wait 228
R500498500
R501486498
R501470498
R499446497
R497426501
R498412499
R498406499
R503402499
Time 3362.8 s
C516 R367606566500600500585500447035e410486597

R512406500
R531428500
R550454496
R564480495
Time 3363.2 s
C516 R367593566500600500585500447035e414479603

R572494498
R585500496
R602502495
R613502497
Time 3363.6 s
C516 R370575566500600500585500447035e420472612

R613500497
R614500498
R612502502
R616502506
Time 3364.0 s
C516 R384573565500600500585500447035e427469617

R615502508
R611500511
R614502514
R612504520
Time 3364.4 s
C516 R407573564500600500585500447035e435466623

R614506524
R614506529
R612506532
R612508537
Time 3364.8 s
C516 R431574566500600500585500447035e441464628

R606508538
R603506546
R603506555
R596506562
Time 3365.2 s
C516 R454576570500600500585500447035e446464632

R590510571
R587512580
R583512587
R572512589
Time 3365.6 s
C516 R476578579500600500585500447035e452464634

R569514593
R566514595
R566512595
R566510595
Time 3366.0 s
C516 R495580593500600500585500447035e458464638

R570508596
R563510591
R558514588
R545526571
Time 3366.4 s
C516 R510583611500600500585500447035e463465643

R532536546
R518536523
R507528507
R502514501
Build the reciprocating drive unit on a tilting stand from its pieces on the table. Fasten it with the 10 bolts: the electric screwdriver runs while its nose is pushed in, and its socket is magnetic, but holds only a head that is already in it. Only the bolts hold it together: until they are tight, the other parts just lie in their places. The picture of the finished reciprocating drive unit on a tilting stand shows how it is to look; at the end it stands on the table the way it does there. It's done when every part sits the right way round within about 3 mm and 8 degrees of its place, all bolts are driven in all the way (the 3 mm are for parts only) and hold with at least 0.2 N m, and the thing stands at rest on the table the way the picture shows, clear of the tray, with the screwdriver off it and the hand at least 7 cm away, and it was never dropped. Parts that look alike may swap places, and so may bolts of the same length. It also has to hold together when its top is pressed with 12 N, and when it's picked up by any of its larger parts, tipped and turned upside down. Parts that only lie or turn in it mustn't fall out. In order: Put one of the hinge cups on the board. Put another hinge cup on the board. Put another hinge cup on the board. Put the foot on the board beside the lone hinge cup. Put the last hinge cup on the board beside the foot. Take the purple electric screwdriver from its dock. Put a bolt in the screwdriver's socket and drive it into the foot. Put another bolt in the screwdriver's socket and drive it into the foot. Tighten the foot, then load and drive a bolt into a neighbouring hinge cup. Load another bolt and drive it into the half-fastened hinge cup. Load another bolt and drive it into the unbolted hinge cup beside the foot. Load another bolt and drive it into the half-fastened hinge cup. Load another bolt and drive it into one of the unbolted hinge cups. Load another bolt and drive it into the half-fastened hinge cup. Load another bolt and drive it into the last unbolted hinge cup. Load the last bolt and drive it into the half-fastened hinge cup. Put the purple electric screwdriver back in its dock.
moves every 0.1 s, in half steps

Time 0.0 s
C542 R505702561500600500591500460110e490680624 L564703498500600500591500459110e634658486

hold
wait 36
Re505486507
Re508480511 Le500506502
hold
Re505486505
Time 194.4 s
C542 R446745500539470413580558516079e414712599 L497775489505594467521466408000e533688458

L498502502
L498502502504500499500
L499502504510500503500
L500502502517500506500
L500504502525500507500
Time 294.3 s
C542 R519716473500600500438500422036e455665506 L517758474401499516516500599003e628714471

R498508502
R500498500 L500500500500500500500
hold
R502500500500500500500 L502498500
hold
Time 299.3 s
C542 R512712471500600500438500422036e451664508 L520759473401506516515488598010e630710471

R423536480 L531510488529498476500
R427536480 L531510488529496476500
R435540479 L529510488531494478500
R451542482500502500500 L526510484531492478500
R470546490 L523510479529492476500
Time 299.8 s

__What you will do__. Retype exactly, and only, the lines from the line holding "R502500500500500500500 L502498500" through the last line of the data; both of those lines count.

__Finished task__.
R502500500500500500500 L502498500
hold
Time 299.3 s
C542 R512712471500600500438500422036e451664508 L520759473401506516515488598010e630710471

R423536480 L531510488529498476500
R427536480 L531510488529496476500
R435540479 L529510488531494478500
R451542482500502500500 L526510484531492478500
R470546490 L523510479529492476500
Time 299.8 s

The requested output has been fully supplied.